Fania moves in with Yehiel and throws herself into the life of a peasant woman, trying to squeeze a living out of the stony ground despite hunger and disease. Wearing Arab robes, she rides through the bandit-infested country and breaks into the male-dominated worlds of commerce and politics, even of defense.
"One of the tests of the coming of age of any literature...is when it is able to take on a national historical theme convincingly," wrote Yael Feldman. Valley of Strength is an Israeli classic which ties together Israeli history and world feminism, and is beloved by critics and readers alike. It has become an integral part of Israelis’ literary education.
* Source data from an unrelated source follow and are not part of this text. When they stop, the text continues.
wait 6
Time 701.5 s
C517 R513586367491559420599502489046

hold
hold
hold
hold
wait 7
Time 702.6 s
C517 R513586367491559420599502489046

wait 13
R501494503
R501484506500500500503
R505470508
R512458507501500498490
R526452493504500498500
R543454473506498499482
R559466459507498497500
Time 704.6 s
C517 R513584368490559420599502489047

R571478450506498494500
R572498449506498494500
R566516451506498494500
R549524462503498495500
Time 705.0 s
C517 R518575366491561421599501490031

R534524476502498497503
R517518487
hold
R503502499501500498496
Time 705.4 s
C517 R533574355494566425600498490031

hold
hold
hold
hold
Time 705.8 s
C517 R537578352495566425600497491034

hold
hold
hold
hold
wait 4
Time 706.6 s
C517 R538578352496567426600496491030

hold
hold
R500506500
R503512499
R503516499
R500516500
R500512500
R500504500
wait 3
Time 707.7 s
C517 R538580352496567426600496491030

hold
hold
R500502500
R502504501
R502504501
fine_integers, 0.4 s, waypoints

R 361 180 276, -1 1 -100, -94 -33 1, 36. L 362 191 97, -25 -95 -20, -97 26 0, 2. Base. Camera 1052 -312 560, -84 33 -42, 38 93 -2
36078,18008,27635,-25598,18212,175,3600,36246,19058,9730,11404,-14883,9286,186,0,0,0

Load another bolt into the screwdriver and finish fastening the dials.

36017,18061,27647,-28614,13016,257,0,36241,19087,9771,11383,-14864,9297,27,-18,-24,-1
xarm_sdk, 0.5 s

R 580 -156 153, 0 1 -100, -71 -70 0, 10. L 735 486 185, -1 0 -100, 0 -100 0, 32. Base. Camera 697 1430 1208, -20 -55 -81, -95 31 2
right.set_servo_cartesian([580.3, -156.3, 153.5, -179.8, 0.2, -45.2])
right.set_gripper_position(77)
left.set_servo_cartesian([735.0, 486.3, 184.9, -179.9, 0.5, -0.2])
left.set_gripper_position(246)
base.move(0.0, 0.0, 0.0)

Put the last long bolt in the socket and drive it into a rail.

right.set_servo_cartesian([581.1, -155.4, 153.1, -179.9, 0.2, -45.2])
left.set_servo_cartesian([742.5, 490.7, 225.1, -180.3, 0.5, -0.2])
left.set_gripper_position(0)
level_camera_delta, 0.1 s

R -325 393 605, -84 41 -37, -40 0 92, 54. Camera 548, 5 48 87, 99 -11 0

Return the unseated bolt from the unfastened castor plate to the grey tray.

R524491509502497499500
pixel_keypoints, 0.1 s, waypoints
Translated from the Hebrew by Philip Simpson.
PUBLISHERS WEEKLY
Set in late 19th-century Galilee, Lapid depicts the hardships of life in the agricultural settlement Gai Oni in this dense historical novel. The heroine, Fania Mandelstam, is a strong-willed Russian Jew who, at 16, after her parents are murdered in a pogrom in Russia, is left to care for an insane brother and her own newborn the result of her rape. She comes to Gai Oni, where Yehiel, a widower with two children, offers to marry her, and Fania lives as a peasant, working fields that won't yield much more than onions and cucumbers. When Fania becomes an entrepreneur, her success causes tension with her idealistic husband, who believes hard labor is the only just way to live. Meanwhile, Fania's memories prevent her from intimacy with Yehiel, and her independent streak causes her to struggle with her own desires and her duty to her family. Although Fania is a spirited female protagonist and Lapid highlights an important slice of history, her other characters remain underdeveloped and one-dimensional vehicles for a discussion of Israel's history and politics, which is difficult to follow, while the ending's strange twist lacks resolution.